See the link ETC2 for more detail on the implementation on distributed servers
HTTPERF Load Generator
The data was collected using the following httperf parameters:
httperf --hog --server=domu-12-31-33-00-03-da.usma1.compute.amazonaws.com --wsesslog=100,0,<script file> --session-cookie --print-reply --rate $rate where $rate is monotonically incremented from 1 to 10 by .5.
To run the benchmarks, we used a bash script to drive the httperf benchmarking tool and wrote a perl script to parse the output. This allowed us to collect the data at a fraction of the time.
All benchmarks ran for more that 30 seconds.
Futher analysis of the httperf output showed that our bottleneck was the database and the disk performance. The CPU utilization remained below 50% for all of the runs. However, the disk performance was maxed out at 270 Kb/S. Since we are running on a single machine, network performance was not a factor.

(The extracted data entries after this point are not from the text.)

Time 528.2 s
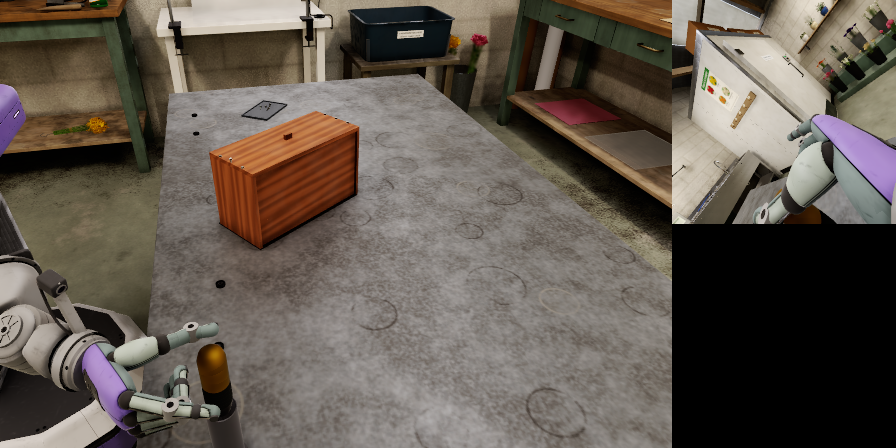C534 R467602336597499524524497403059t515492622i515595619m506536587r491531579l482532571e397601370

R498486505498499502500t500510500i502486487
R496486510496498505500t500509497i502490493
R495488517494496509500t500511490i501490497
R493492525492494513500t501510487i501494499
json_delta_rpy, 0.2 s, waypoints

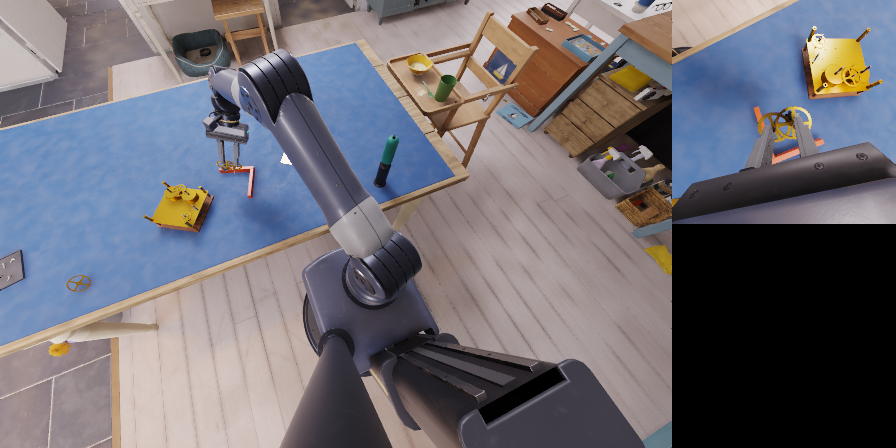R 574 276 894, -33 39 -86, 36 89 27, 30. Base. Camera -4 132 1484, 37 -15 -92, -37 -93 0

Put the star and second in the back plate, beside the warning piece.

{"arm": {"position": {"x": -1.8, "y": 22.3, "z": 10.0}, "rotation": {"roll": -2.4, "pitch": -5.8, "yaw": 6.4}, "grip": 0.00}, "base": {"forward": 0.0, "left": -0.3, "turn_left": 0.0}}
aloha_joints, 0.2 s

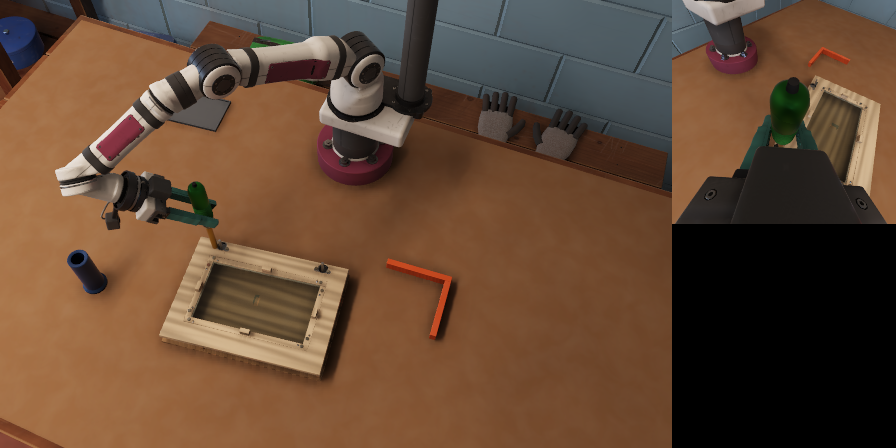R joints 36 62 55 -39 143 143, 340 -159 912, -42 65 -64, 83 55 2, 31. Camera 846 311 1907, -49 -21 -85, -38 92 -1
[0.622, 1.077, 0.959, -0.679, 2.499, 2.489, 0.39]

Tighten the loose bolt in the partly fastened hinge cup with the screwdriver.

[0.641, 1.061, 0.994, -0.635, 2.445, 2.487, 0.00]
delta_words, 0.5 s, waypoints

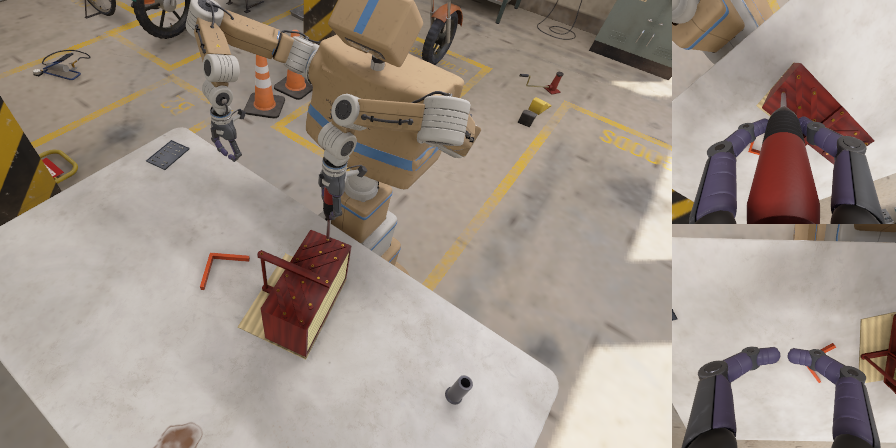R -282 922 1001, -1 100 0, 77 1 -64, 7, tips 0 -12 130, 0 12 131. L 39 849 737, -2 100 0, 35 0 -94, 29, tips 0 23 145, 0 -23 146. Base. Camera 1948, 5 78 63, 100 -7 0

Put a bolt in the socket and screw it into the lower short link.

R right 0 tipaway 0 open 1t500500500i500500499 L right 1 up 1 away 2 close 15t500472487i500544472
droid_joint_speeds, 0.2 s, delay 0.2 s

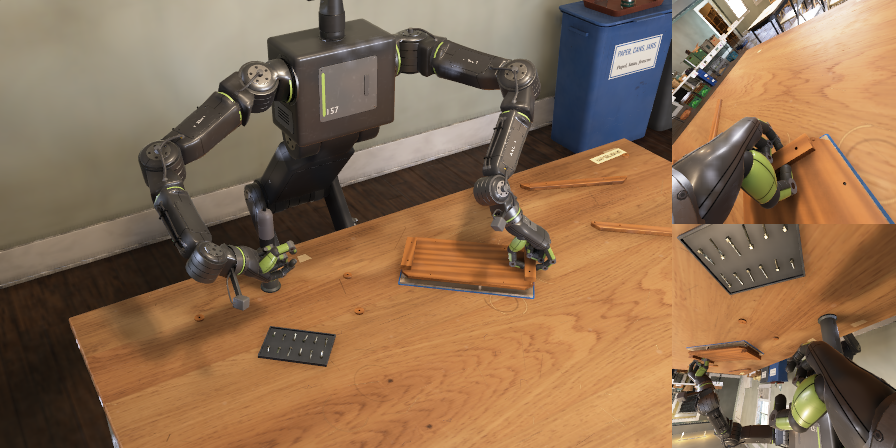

See the link ETC3 for more detail on the HTTPERF script
Performance Results
Explanation of Results
The data above was collected after all of the optimizations were made. We also had some intermediate results, showing that the main gain in peformance came from caching the html pages and adding an index to the database. With every path, we see about 2x performance gain in reponse time and throughput. The peak CPU utilization for single server was around 13%(user+system) and the peak disk throughput was 214 KB/s. The CPU utilization is misleading since we had the httperf benchmark running on the same EC2 instance. Top output shows that httperf can take up to 30-40% of CPU alone, making a total of 50% CPU utilization for the load generator and the application. Writing a simple microbenchmark to test the maximum allowable CPU utilization on one EC2 instance, we saw that the CPU maxes out at about 45%. The is a clear indicator that the CPU was actually the bottleneck in our set-up. Another microbenchmark was written to test the maximum performance of the disk. We used iostat (iostat -k 1 100) to test the maximum read and writes. The write peak performance was 60Mbits/sec and the read was 50Mbits/sec, which was well above the disk utilization for our runs. Therefore, the data indicates that as we scale our application to more instances for part B, we will be able to improve performance with the additional CPU power.
Challenges
The most challenging part of this project was veryfying the validity of the data. We had to redo all of the runs numerous times due to miss configuration. The Apache, Mongrel and MySQL logs were very useful at helping us explain anomalies in the data. We also manually visited all of the URIs in the httperf configuration files to double check they were correct. Futhermore, the scripts we wrote to drive the httperf benchmark tool and parse its output were extremely useful for gathering all of the data efficiently.